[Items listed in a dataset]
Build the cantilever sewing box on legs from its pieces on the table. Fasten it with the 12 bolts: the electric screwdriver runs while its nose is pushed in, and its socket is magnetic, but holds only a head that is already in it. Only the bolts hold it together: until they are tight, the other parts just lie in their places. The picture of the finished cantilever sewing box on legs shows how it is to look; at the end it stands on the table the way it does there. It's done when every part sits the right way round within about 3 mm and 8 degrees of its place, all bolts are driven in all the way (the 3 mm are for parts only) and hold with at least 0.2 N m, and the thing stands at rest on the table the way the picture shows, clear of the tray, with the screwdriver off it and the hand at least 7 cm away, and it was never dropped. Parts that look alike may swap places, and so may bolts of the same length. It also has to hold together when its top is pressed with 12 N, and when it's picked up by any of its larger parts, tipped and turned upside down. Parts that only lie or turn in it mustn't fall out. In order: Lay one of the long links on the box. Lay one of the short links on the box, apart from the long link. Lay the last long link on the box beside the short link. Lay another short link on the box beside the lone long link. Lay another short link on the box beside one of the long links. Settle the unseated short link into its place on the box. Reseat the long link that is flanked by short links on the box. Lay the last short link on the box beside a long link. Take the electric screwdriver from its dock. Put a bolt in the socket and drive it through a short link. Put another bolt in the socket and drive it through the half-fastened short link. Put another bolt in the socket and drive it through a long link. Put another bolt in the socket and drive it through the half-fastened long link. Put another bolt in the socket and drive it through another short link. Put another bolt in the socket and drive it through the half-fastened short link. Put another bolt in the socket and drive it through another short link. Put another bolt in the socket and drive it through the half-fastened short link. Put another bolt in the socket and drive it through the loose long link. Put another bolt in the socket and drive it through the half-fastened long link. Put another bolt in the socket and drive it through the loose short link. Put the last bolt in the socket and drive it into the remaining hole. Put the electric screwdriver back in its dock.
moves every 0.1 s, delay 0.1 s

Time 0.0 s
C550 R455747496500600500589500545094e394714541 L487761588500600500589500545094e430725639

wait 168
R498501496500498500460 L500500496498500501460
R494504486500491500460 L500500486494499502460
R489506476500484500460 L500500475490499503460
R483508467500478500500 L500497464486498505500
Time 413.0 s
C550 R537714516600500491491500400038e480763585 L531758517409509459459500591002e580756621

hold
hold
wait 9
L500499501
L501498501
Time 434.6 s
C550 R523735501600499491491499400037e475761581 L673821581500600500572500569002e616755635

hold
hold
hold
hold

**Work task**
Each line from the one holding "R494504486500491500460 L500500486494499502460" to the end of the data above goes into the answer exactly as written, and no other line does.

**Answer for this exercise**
R494504486500491500460 L500500486494499502460
R489506476500484500460 L500500475490499503460
R483508467500478500500 L500497464486498505500
Time 413.0 s
C550 R537714516600500491491500400038e480763585 L531758517409509459459500591002e580756621

hold
hold
wait 9
L500499501
L501498501
Time 434.6 s
C550 R523735501600499491491499400037e475761581 L673821581500600500572500569002e616755635

hold
hold
hold
hold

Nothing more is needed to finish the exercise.